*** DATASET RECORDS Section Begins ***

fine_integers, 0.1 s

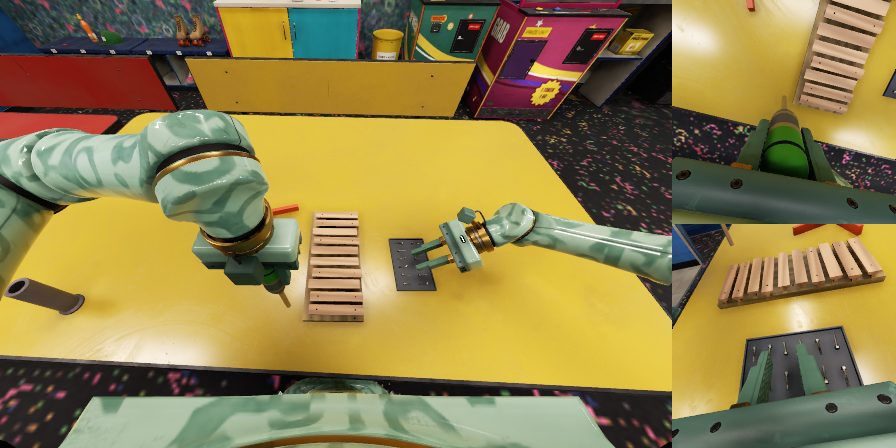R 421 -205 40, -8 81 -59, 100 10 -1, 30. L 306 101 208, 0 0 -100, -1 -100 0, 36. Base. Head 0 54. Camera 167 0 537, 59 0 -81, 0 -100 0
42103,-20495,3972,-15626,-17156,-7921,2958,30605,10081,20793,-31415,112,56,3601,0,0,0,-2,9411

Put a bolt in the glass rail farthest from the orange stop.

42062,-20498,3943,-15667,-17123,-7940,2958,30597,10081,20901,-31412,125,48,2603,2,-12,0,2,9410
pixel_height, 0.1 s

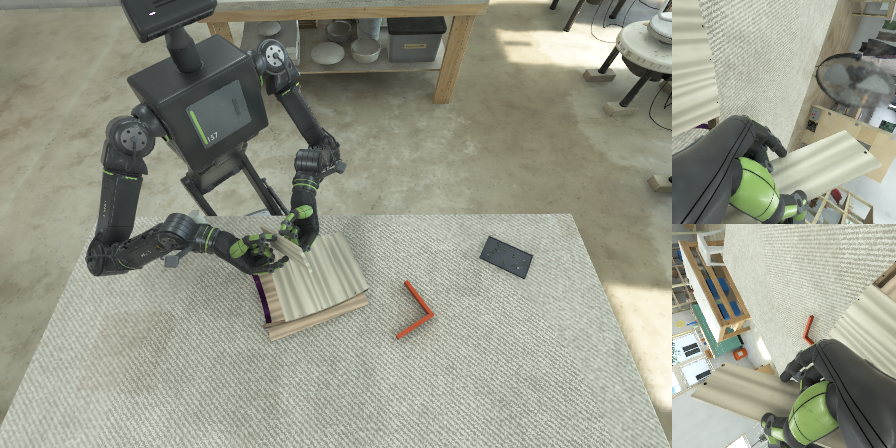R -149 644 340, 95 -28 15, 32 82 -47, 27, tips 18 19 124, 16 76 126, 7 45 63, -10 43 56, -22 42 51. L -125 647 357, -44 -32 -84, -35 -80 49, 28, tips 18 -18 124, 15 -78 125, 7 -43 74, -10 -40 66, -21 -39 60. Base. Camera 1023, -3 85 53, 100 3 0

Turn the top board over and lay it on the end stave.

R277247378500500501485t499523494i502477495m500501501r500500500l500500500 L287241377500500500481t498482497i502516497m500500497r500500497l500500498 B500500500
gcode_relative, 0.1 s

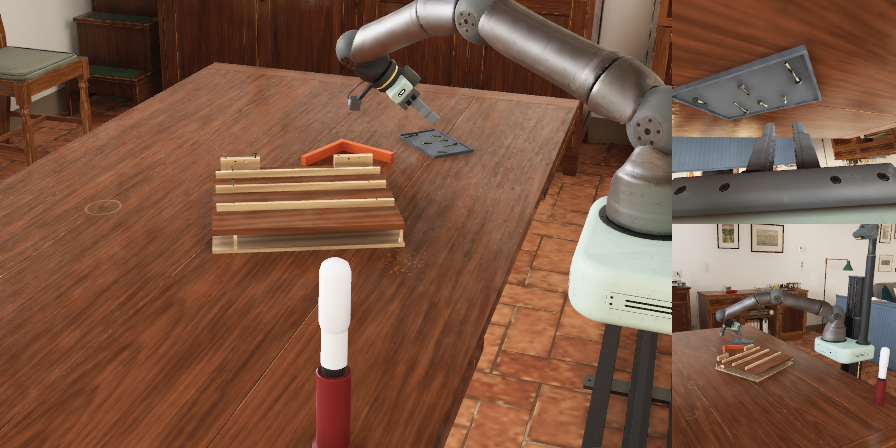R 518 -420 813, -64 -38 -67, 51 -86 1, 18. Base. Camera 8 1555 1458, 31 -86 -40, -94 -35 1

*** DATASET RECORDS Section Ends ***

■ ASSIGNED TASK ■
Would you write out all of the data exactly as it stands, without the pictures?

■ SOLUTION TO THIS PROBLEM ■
fine_integers, 0.1 s

R 421 -205 40, -8 81 -59, 100 10 -1, 30. L 306 101 208, 0 0 -100, -1 -100 0, 36. Base. Head 0 54. Camera 167 0 537, 59 0 -81, 0 -100 0
42103,-20495,3972,-15626,-17156,-7921,2958,30605,10081,20793,-31415,112,56,3601,0,0,0,-2,9411

Put a bolt in the glass rail farthest from the orange stop.

42062,-20498,3943,-15667,-17123,-7940,2958,30597,10081,20901,-31412,125,48,2603,2,-12,0,2,9410
pixel_height, 0.1 s

R -149 644 340, 95 -28 15, 32 82 -47, 27, tips 18 19 124, 16 76 126, 7 45 63, -10 43 56, -22 42 51. L -125 647 357, -44 -32 -84, -35 -80 49, 28, tips 18 -18 124, 15 -78 125, 7 -43 74, -10 -40 66, -21 -39 60. Base. Camera 1023, -3 85 53, 100 3 0

Turn the top board over and lay it on the end stave.

R277247378500500501485t499523494i502477495m500501501r500500500l500500500 L287241377500500500481t498482497i502516497m500500497r500500497l500500498 B500500500
gcode_relative, 0.1 s

R 518 -420 813, -64 -38 -67, 51 -86 1, 18. Base. Camera 8 1555 1458, 31 -86 -40, -94 -35 1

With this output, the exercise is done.